Haptoglobin Il plasmide Double Nickase (h) consiste in una coppia di plasmidi ingegnerizzati per l'editing ad alta specificità del locus HP nelle linee cellulari human. Ciascun plasmide esprime una nickasi Cas9 D10A e un sgRNA distinto che prende di mira filamenti di DNA opposti all'interno di HP. Quando indirizzate verso siti adiacenti su filamenti di DNA opposti, le due nickasi generano tagli a filamento singolo sfalsati che insieme producono una rottura a doppio filamento sfalsata, richiedendo un'attività coordinata sul bersaglio da entrambe le guide.
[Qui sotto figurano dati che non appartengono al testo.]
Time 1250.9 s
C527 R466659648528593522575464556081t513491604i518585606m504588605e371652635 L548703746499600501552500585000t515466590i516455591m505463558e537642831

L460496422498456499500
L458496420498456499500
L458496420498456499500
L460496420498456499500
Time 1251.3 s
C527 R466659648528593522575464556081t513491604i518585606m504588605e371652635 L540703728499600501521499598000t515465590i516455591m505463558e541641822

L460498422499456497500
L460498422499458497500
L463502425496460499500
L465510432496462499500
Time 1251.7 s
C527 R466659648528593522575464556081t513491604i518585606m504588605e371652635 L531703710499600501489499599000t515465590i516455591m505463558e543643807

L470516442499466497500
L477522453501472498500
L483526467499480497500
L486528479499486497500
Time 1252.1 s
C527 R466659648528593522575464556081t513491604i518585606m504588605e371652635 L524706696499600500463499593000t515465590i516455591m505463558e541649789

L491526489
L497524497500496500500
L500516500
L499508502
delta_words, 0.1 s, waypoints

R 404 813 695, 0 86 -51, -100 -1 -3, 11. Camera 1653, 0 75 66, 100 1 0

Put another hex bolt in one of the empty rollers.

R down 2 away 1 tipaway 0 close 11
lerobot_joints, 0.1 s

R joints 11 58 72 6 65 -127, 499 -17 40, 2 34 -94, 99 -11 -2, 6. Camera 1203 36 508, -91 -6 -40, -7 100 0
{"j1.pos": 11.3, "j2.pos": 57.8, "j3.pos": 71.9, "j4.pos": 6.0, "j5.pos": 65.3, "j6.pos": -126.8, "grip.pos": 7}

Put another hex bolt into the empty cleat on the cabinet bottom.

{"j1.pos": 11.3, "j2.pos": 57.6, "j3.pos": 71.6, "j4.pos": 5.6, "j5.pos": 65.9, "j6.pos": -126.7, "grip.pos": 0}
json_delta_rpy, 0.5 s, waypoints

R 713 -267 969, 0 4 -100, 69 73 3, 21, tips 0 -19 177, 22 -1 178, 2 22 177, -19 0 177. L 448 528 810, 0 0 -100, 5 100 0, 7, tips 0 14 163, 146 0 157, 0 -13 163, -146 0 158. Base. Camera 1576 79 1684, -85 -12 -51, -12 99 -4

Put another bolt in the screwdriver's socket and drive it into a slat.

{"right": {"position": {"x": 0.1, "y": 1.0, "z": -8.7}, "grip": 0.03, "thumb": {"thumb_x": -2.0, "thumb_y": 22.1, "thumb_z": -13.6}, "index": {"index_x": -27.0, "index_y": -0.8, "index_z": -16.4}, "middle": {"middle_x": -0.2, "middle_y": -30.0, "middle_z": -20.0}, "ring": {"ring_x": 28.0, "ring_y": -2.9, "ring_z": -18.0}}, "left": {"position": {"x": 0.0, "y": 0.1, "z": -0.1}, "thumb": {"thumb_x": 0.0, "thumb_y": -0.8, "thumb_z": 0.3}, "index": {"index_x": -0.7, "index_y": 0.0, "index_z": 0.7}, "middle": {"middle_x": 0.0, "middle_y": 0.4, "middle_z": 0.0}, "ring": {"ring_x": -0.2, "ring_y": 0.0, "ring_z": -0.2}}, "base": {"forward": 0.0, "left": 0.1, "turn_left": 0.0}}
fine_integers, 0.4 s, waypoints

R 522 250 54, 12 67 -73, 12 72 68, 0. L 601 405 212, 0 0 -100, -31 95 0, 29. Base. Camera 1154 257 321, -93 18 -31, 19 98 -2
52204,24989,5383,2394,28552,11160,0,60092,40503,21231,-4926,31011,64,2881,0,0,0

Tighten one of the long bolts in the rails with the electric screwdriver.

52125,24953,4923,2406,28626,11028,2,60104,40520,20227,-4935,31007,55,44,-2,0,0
La rottura del DNA risultante viene risolta da vie di riparazione cellulare endogene, più comunemente attraverso la giunzione non omologa delle estremità (NHEJ), portando a inserzioni o delezioni che interrompono la funzione di HP. Richiedendo il coinvolgimento di due sgRNA nel locus bersaglio, l'approccio a doppia nickasi migliora la specificità dell'editing e fornisce una strategia CRISPR complementare per applicazioni in cui è desiderato un controllo aggiuntivo sulla precisione del targeting.
Per supportare l'identificazione efficiente delle cellule modificate, un plasmide codifica la GFP per la visualizzazione fluorescente delle popolazioni trasfettate, mentre il plasmide di accompagnamento porta un gene di resistenza alla puromicina per la selezione antibiotica. Insieme, queste caratteristiche supportano l'arricchimento efficiente delle popolazioni co-trasfettate e semplificano la convalida dei cloni con HP interrotto.
Solo per uso di ricerca. Non destinato a uso diagnostico o terapeutico.